Source: Image created by the author
This tutorial is going to explain different measures of variation and why they're necessary. It's not good enough to report just an average, or a measure of center when you're talking about a data set. Suppose I was going to compare and contrast the January high, low, and average temperatures for Buffalo Grove, Illinois versus Valdez, Alaska. Well, the arrange for both of these cities is 21 degrees in January.
However, if you look at the typical high temperature in Buffalo Grove, it's a little higher than the typical high temperature in Valdez. And the low temperature in Buffalo Grove is a little bit lower than the low temperature in Valdez. Buffalo Grove's temperatures, although they average the same as Valdez, are a little bit more variable. They're spread out a little bit more. It gets a little colder at night and a little warmer in the day. Valdez's temperatures seem a little bit more consistent. And so it would be inappropriate to just compare them based on their averages.
So we need to understand how variable the values are around whatever measure of center we're choosing to use. And just like measures of center, there are several measures of spread. There's the range, standard deviation, and something called the interquartile range. All of these are covered in more detail in another tutorial. But in any case, whatever measure of variation you use, a high value means that the data set is not consistent, that it's more spread out.
Whereas a low value indicates that the values are not very spread out, that they're tightly clustered together. And when the data does deviate from the center, it's not by very much. And you can have measures of spread or measures of variation that are zero, which would indicate that all the data values are, in fact, the same.

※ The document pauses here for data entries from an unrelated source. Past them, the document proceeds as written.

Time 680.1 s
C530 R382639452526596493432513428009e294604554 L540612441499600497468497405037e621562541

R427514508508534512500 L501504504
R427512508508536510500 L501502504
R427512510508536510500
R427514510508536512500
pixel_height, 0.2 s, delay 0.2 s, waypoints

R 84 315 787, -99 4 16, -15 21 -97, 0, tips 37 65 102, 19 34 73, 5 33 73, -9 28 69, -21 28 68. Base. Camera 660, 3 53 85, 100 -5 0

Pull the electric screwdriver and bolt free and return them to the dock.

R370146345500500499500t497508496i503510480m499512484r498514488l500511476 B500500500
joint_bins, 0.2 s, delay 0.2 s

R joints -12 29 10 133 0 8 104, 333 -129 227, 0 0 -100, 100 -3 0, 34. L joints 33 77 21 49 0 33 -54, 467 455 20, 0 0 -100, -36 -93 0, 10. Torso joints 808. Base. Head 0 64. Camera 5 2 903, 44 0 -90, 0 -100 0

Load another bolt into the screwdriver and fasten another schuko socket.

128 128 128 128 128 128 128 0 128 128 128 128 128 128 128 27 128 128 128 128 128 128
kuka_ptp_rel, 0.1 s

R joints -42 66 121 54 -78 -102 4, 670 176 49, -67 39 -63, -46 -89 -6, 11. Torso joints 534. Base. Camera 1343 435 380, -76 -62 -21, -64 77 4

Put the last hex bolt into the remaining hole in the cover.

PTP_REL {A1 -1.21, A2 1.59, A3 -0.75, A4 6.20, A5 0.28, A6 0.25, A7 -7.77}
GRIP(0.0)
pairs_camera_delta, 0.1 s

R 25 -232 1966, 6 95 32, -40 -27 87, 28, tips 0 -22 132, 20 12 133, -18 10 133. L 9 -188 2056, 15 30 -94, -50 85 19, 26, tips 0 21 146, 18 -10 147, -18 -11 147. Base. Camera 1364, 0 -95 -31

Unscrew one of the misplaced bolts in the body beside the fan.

So to recap, variation indicates the extent to which the data set values are close together. So there are many ways to measure variation, and all of those methods have a simple rule, which means that a high value means that the data are more varied and a smaller value means that the data are less varied. So we talked about measures of variation, same thing as measures of spread. Variation and spread are synonyms that we'll be using fairly extensively throughout these tutorials. Good luck. We'll see you next time.